I have this theoretical question about the Java Memory Model. Suppose I have a server with these two request handlers in the following class:

class MyHandlers {
  volatile int someFlag = 0;

  String handleFirstRequest() {
    someFlag = 1;
    return "Hello!";
  }

  String handleSecondRequest() {
    return "value of someFlag: " + someFlag;
  }
}

I also have a client. My client sends a network request that triggers executing handleFirstRequest. The client waits until the request completes. Once the first request completes, the client sends the second request that triggers handleSecondRequest.

Question: How does the Java Memory Model prevent the response to the second request from being "value of someFlag: 0"?

Notes: I understand that, in practice, the thread handling the second response will always see someFlag as 1.

If I read the JMM correctly, there is a synchronization order that is a total order, which would order the volatile read and the volatile write (someFlag = 1) in my example. If the read is subsequent to the write, then the read will see the write. Is it possible to have a case where the write is subsequent to the read? In this case, the write does not synchronizes-with the read, and there would be no happens-before relationship between the write and the read. This would lead the thread handling the second request to see someFlag as 0. Where does my understanding go wrong?

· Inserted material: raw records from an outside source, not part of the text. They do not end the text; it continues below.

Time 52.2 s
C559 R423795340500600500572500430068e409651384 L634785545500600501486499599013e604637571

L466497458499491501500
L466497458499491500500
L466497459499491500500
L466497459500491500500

Additional thoughts (2020 Mar 2): The JMM does not refer to the concept of time. Synchronization actions are ordered according to synchronization order, but nothing in the JMM says that synchronization order is the same as order of actions sorted by time. This suggests a Java implementation may order the read of someFlag before the write even though the read occurred after the write according to the clock. It seems like the JMM only guarantees that if the volatile read is ordered after the volatile write, then writes before the volatile write are visible to reads after the volatile read.


Solution

  • I found my answer!

    Section 17.4.3 of the Java Language Specification states the following:

    Sequential consistency is a very strong guarantee that is made about visibility and ordering in an execution of a program. Within a sequentially consistent execution, there is a total order over all individual actions (such as reads and writes) which is consistent with the order of the program, and each individual action is atomic and is immediately visible to every thread.

    In the Java Memory model, "actions" refer to inter-thread actions, which include volatile writes. This paragraph guarantees that any Java implementation that conforms to the JLS guarantees that volatile writes will be immediately visible to other threads. In the example in the opening post, this paragraph guarantees that the volatile read can not be ordered before the volatile write.